La mise en ligne de ce marché a considérablement augmenté sa visibilité et donc l’opportunité d’y recourir. Il y a naturellement une pression sur les prix dans une situation de concurrence accrue, mais je n’ai pas encore d’exemple que cela ait pu entraîner une spirale à la promotion et des prix bradés au détriment de la qualité.
Considérez-vous qu’avec la multiplication des offres, dont certaines sont notablement concurrentes de l’hôtellerie classique, la location de vacances serve aujourd’hui de référence au prix moyen ?
Encore une fois ce n’est pas le même service et l’on peut comprendre qu’une location d’appartement soit bien moins chère qu’une chambre d’hôtel. Quand il y a une offre de services additionnels, soit par la plateforme, soit par des services de « conciergerie » parallèle, le prix de la location augmente et se retrouve assez proche du concept hôtelier. C’est au client de faire son choix.
Qu’est-ce qui pourrait freiner brutalement le développement de la location de vacances ?
Il est clair qu’aujourd’hui le développement du nombre de visiteurs en France profite davantage à la location d’appartements et que notre part de marché est en croissance. La technologie nous aide aussi car cela fait partie des gros investissements des plateformes qui franchissent régulièrement de nouveaux seuils de performance et de simplification. Ces deux arguments nous permettent d’être plutôt optimiste pour le développement. Les freins sont davantage liés, et pour tout le secteur tourisme, aux risques géopolitiques et sécuritaires.
Craignez-vous un durcissement de la crispation, notamment quand l’Athop n’a pas renoncé à sa plainte pour concurrence déloyale et pratiques délictueuses ?

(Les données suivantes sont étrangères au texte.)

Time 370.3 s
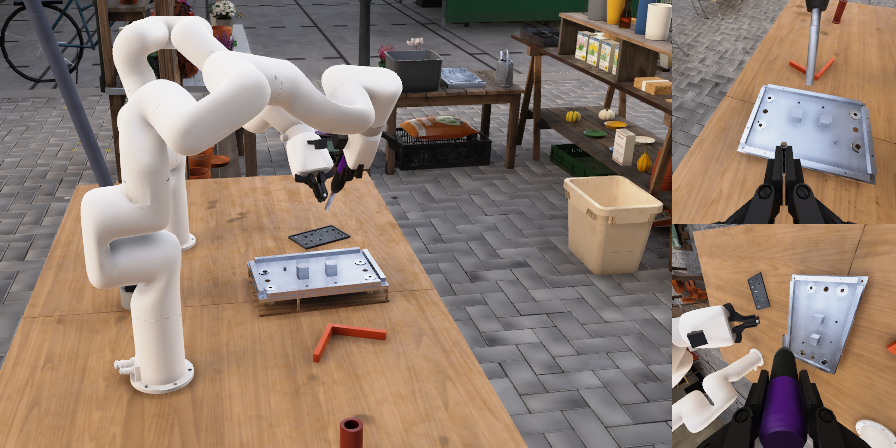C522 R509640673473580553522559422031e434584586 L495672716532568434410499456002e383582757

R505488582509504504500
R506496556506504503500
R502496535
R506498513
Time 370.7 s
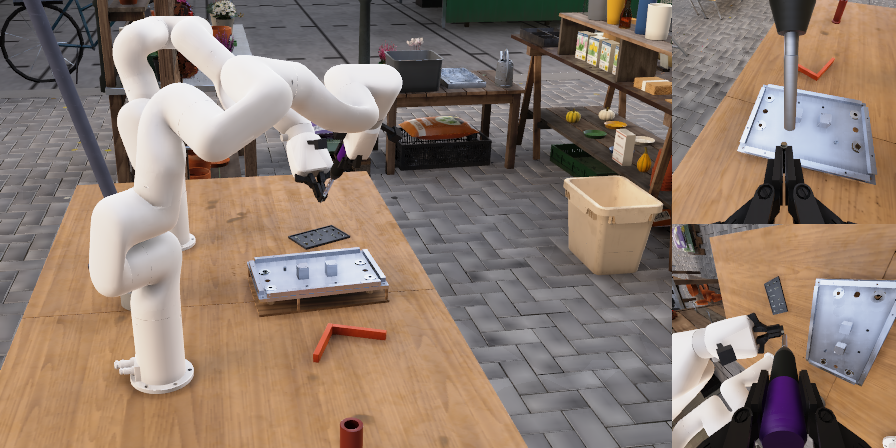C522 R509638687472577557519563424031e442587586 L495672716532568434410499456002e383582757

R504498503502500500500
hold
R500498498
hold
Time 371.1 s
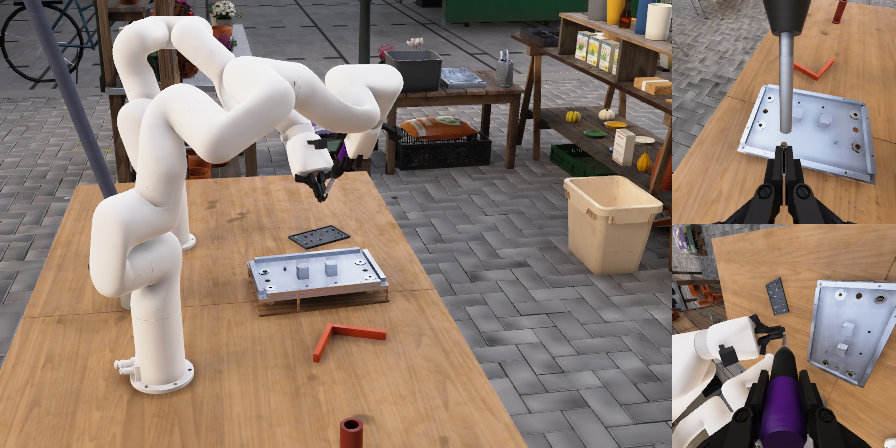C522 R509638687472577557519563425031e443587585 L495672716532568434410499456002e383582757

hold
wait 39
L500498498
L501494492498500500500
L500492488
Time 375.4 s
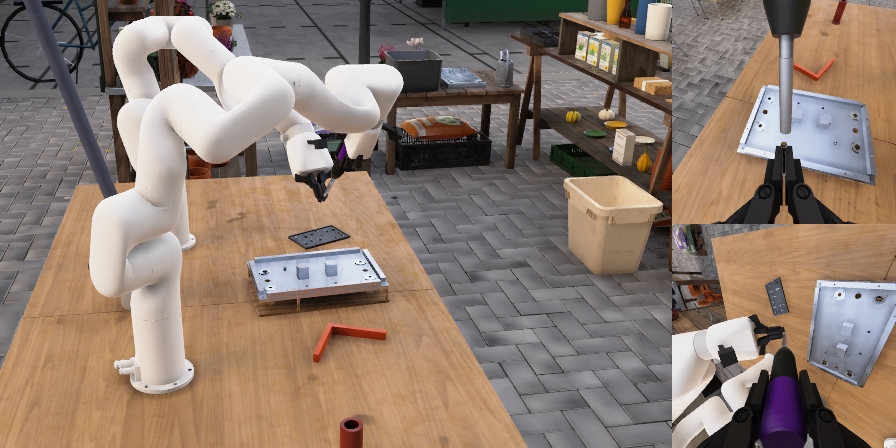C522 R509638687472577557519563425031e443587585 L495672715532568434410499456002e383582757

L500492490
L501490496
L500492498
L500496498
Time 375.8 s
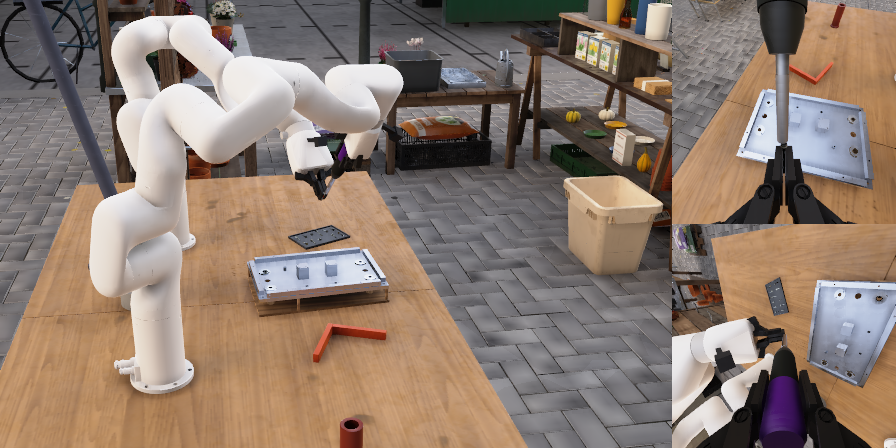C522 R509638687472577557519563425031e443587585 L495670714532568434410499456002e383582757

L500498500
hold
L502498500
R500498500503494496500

J’ai eu l’occasion de rencontrer et de discuter avec le président de l’Athop, Jean-Bernard Falco, et je lui rappelle notre position. Qu’il y ait des propriétaires qui ne respectent pas le cadre légal, cela peut se produire dans n’importe quelle activité, nous ne pouvons pas avoir une totale maîtrise. Encore une fois, on ne peut pas imposer les mêmes règles quand les modèles sont très différents. On n’a jamais attaqué le Figaro parce qu’un propriétaire de villa de vacances ne payait pas ses impôts sur la location issue des petites annonces. Nous sommes ouverts à la discussion et à la régulation, mais dans le respect d’une stabilité réglementaire qui permette aux acteurs de digérer les règles, surtout quand ils sont de bonne foi.